Career highlights and awards
- KBO Strikeout leader (2020);

= Dan Straily =

American baseball player (born 1988)

Daniel Steven Straily (born December 1, 1988) is an American former professional baseball pitcher. He played in Major League Baseball (MLB) for the Oakland Athletics, Houston Astros, Cincinnati Reds, Miami Marlins, and Baltimore Orioles, and in the KBO League for the Lotte Giants. The Athletics selected Straily in the 24th round of the 2009 MLB draft, and he made his MLB debut with them in 2012.

==Early life==
Straily was born in Redlands, California, to Sarah Jackson (née Beightler) and Steven Straily. He has an older sister, Larissa. The family moved to Pendleton, Oregon, when he was between kindergarten and first grade. Straily started his baseball career playing Little League Baseball and in the Babe Ruth League in Pendleton. He played his first two years of high school baseball for the Pendleton Buckaroos at Pendleton High School.

The family moved again prior to the start of Straily's junior year in high school, this time to Springfield, Oregon. Straily attended Thurston High School in Springfield, and graduated in 2006. Playing for the baseball team, as a senior he was second-team All-Mid-Western League after going 7–3 with a 2.48 ERA in 62 innings with 65 strikeouts.

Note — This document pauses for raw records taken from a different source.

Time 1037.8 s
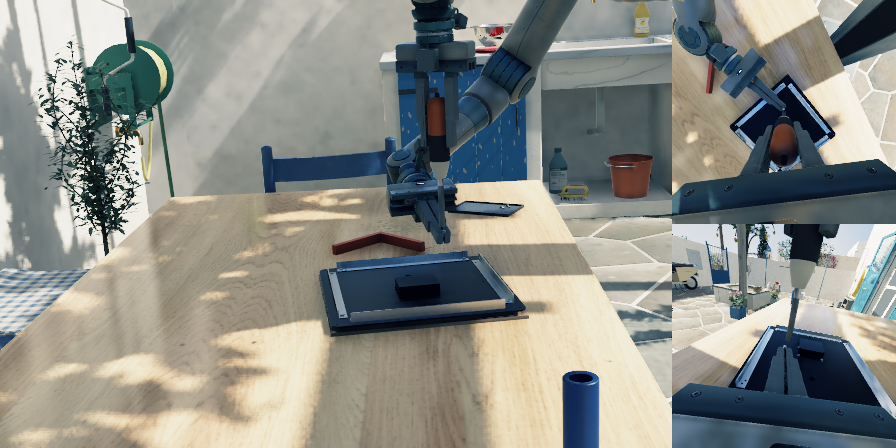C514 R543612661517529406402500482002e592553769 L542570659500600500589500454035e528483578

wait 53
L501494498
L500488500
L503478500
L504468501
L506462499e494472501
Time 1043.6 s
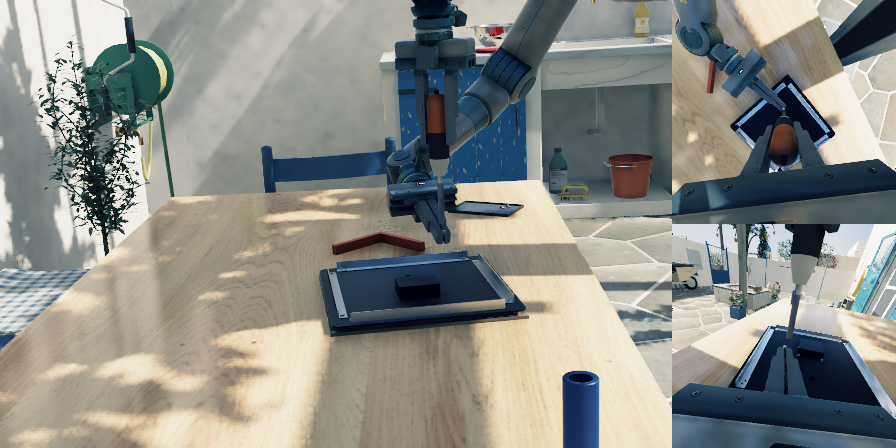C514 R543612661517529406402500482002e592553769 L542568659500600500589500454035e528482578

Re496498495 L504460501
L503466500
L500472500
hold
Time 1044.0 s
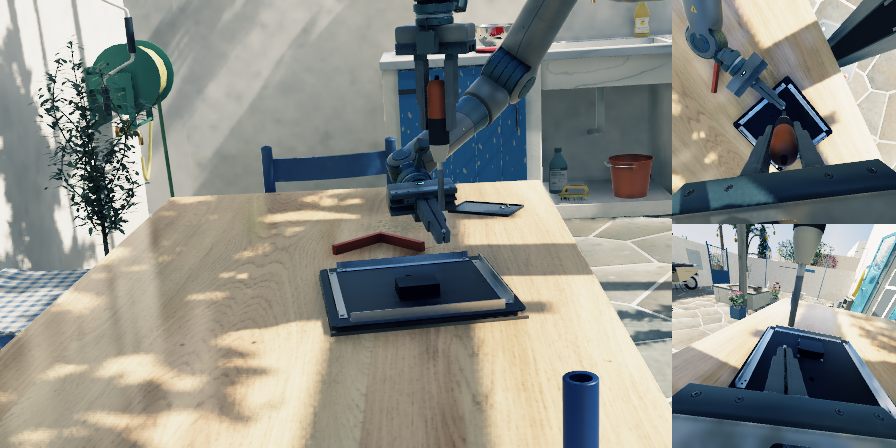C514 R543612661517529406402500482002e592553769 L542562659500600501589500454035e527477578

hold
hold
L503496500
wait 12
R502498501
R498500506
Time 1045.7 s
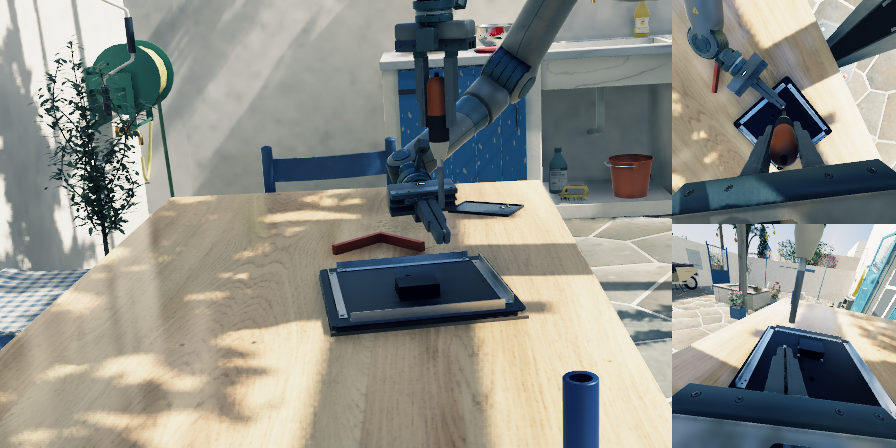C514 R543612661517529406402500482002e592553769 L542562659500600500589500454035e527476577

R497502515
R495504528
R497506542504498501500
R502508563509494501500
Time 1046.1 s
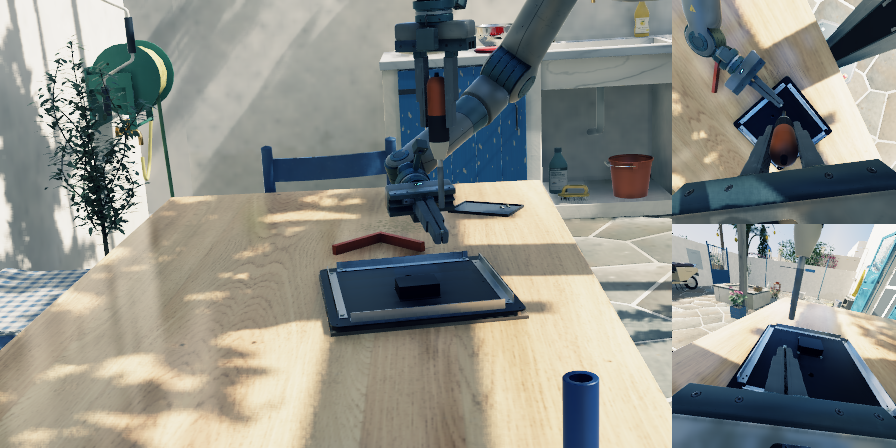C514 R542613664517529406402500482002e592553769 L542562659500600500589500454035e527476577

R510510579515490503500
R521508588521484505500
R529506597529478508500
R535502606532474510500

Straily began his college career at Western Oregon University, where he played college baseball for the Western Oregon Wolves for one year. He then transferred to Marshall University, where he played for the Marshall Thundering Herd baseball team as a walk-on, and majored in Business Administration.

==Professional career==
===Oakland Athletics===
The Oakland Athletics drafted Straily in the 24th round, with the 723rd overall selection, of the 2009 Major League Baseball draft. He began his professional career with the Vancouver Canadians of the Low–A Northwest League in 2009. In 16 games pitched (11 starts), Straily had a record of 5–3, a 4.12 earned run average (ERA), and 66 strikeouts (seventh in the league) in 59 innings. His 5 wins were tied for 6th-most in the league.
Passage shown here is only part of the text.